Въ дополненіе этой иллюзіи, изъ княжескаго дворца вдругъ выскочилъ, не утерпѣвъ отъ соблазна, молодой барчукъ, лихой князь Мирко, статный восемнадцатилѣтній красавчикъ, и мгновенно вмѣшался въ коло, схвативъ первую попавшуюся молодую дѣвушку, ловко облетая вокругъ нея граціозными и удалыми прыжками… Общій гулъ удовольствія раздался въ толпѣ.
— Мирко, Мирко! — сочувственно басили сѣдоусые черногорцы, дружески потрясая руку молодому князьку, когда онъ, запыхавшись отъ отчаяннаго пляса, выскочилъ изъ вола. — Юнакъ Мирко!.. Добре, Мирко!..
Милый и веселый юноша, такой же простодушный, какъ всѣ эти наивные горцы, не могъ устоять противъ подмывающихъ звуковъ родного танца и еще раза два срывался съ крыльца, чтобы лихо покружиться въ серединѣ двигающагося живого кольца съ рослыми и тугогрудыми цетинскими красавицами.

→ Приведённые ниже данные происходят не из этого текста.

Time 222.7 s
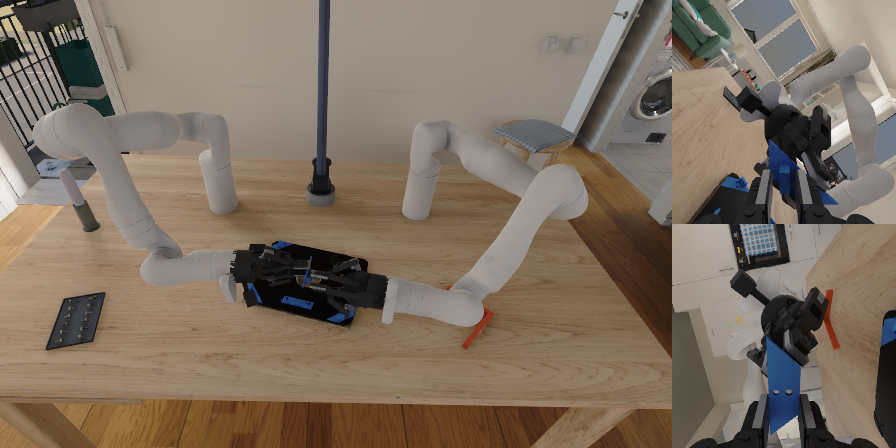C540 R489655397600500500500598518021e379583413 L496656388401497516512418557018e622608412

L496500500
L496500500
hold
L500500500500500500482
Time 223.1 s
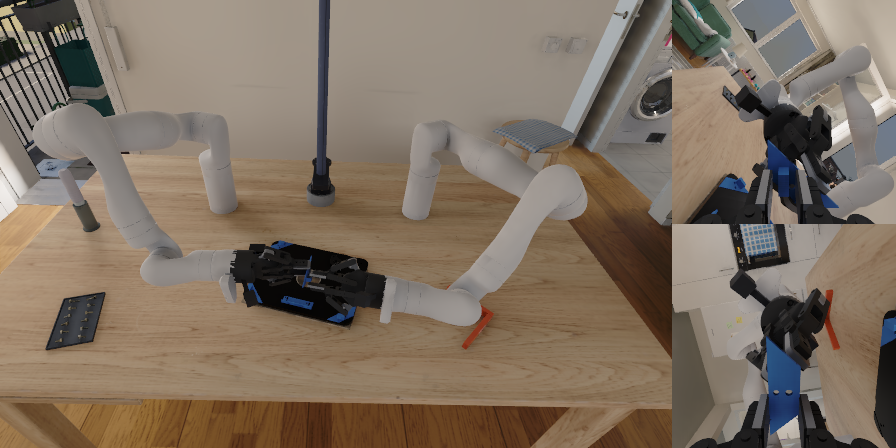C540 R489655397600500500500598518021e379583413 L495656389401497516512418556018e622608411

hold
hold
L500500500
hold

Незамѣтно, одинъ по одному, вплетаются въ это безостановочно крутящееся кольцо, на смѣну уставшимъ, новые молодые богатыри; должно быть, они заранѣе подобрались одинъ въ одному, всѣ такіе же плечистые, такого же громаднаго роста. Происходитъ что-то, чего въ полутьмѣ ночи я не понялъ сразу… Какъ будто мгновенная остановка, какая-то мимолетная возня — и тѣсно сомкнутая вереница живыхъ тѣлъ опять закачалась и задвигалась въ ладъ пѣсни, подъ звуки музыки…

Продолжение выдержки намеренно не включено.